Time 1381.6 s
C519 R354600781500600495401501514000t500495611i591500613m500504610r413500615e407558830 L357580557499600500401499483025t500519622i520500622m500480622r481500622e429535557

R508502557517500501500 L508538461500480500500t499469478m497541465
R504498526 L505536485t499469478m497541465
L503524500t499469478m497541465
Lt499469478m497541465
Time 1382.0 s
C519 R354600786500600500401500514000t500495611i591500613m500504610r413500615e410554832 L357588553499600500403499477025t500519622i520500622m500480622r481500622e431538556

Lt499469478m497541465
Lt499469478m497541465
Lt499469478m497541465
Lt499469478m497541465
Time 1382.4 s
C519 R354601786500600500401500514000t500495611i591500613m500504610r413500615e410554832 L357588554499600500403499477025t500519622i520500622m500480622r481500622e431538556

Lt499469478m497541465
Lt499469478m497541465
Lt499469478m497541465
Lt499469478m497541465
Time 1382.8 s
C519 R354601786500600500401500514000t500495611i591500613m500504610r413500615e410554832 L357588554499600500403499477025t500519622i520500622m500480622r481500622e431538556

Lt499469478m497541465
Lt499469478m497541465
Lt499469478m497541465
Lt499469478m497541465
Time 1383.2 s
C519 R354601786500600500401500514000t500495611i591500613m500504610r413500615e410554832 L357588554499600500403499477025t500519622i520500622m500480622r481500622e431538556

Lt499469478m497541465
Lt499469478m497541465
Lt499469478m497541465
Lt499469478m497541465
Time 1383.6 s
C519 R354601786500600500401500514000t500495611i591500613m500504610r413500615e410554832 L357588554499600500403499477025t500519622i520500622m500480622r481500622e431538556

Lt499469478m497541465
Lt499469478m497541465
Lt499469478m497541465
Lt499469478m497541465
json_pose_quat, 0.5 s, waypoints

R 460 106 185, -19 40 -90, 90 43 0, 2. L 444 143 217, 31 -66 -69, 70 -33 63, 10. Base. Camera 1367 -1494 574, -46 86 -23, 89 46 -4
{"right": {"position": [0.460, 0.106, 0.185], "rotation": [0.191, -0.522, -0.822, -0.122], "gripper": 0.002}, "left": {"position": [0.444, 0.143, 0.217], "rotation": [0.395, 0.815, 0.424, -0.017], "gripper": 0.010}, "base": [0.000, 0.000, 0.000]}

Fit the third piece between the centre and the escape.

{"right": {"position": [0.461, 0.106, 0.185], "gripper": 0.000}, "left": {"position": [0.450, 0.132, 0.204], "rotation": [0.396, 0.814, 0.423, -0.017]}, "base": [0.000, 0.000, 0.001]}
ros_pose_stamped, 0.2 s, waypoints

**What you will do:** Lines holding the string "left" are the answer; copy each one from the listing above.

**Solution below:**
{"right": {"position": [0.460, 0.106, 0.185], "rotation": [0.191, -0.522, -0.822, -0.122], "gripper": 0.002}, "left": {"position": [0.444, 0.143, 0.217], "rotation": [0.395, 0.815, 0.424, -0.017], "gripper": 0.010}, "base": [0.000, 0.000, 0.000]}
{"right": {"position": [0.461, 0.106, 0.185], "gripper": 0.000}, "left": {"position": [0.450, 0.132, 0.204], "rotation": [0.396, 0.814, 0.423, -0.017]}, "base": [0.000, 0.000, 0.001]}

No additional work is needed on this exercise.